Selection ion monitoring (SIM) LC/MS analysis for this kind of potency testing has been proposed by the authors as a potentially advantageous application here for the industry. SIM LC/MS, which monitors only the protonated molecules of the targeted cannabinoids of interest, is highly selective and could be a good solution to this challenge. The authors also note that using some other liquid chromatography method, such as ultra-high-performance liquid chromatography (UHPLC), could also go some way towards improving the separation efficiency, but that the limited sensitivity of the PDA detector would likely still cause the same problem with differentiation. LC/MS or SIM LC/MS then remain promising avenues for future investigation.
Application 2: Pesticide Testing
Medicinal cannabis products are often used by people who may be immunocompromised in some way. So, while residual pesticides may have unpleasant consequences for recreational consumers, but for the medicinal user it could have drastic and potentially life-endangering effects.
The example the review authors give is that of the fungicide myclobutanil. While it is regarded as safe for general use on other crops such as almonds, strawberries and grapes, it presents a huge risk if used on cannabis. When heat is applied — as would be the case when cannabis is smoked via cigarette — myclobutanil is converted into the very highly toxic gas, hydrogen cyanide. For reasons such as this, it is important that the analytical techniques applied to pesticide testing are as comprehensive as possible, and are able to detect pesticide traces even at a concentration of only several parts per billion (ppb).

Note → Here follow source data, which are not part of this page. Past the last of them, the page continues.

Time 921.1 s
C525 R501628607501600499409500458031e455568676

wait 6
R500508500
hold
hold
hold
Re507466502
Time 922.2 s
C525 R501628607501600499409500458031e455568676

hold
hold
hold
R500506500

Here, they say, mass spectrometry could be of use as methods such as SIM LC/MS allow for the determination of unknown compounds at the mid-to-low ppb range, with other MS techniques like LC/MS/MS capable of detecting even very low ppb levels of compounds in the complicated plant matrix. This is already being recognized by some state regulators who are now including LC/MS/MS as one of their approved methods for the detection and measurement of pesticides in medical marijuana.

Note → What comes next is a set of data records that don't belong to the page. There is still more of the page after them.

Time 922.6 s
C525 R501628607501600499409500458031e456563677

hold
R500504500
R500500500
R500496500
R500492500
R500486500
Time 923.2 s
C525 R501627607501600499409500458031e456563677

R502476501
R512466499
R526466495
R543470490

Besides these two avenues, the authors of the review also suggest that mass spectrometry could be applied to terpene determination, forensic toxicology, identification of origin of growth, and the detection of contaminants such as heavy metals, residual solvents, microbial infection, and mycotoxins.
“Going forward, it will be important to assure users of [cannabis] products that safe, accurate levels of expected active ingredients are present as well as to assure them that unsafe chemicals including pesticides, mycotoxins, and heavy metals are absent,” write the review authors. “We suggest [mass spectrometry] should be used more widely in the future to provide the superior combination of selectivity and sensitivity demanded by the chemical complexity and diversity of the plant and the many products likely to be produced from it.”
From a perspective of consumer trust, and also acceptance of the cannabis industry as a whole in society, it will be important that the industry maintains a good safety record free from preventable adverse events. Experimenting with the use of analytical methods, such as mass spectrometry, that have been tried and tested in other highly scrutinized industries may be a good way to demonstrate that commitment to safety and best practice. It may be the case that pre-existing methods are already perfectly satisfactory in terms of performance, but as the old adage goes, “nothing ventured, nothing gained.”